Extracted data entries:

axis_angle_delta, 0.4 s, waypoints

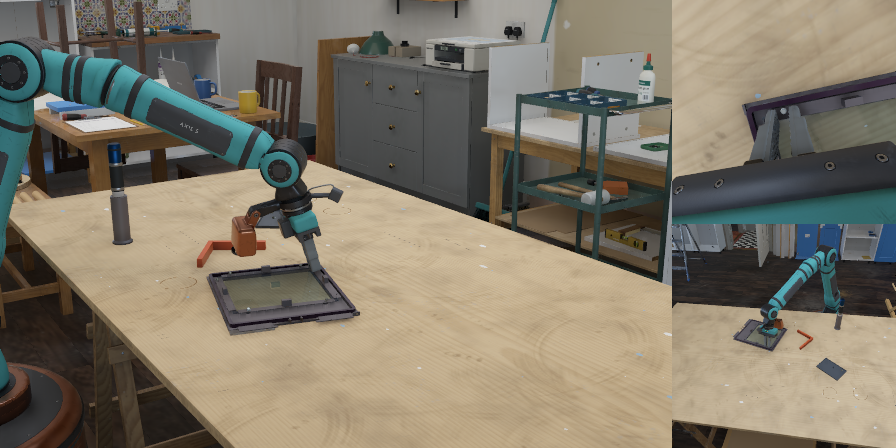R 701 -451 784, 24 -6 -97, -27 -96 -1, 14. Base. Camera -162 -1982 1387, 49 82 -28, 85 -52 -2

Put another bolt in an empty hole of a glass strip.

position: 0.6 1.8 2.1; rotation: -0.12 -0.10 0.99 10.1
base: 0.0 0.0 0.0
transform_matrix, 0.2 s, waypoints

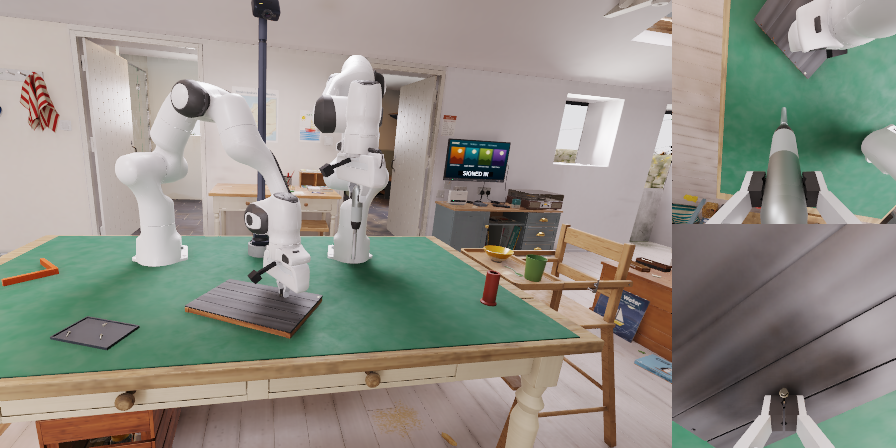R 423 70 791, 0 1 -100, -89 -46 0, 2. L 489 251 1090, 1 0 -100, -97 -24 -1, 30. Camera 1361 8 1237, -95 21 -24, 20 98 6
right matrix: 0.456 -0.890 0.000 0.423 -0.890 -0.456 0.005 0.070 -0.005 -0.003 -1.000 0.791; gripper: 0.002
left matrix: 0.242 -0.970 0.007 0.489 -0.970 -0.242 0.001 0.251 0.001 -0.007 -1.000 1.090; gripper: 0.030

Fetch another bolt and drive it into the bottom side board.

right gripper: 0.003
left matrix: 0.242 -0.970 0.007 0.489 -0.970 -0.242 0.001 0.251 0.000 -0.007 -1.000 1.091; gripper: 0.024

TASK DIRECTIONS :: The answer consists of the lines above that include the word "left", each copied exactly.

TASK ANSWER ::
left matrix: 0.242 -0.970 0.007 0.489 -0.970 -0.242 0.001 0.251 0.001 -0.007 -1.000 1.090; gripper: 0.030
left matrix: 0.242 -0.970 0.007 0.489 -0.970 -0.242 0.001 0.251 0.000 -0.007 -1.000 1.091; gripper: 0.024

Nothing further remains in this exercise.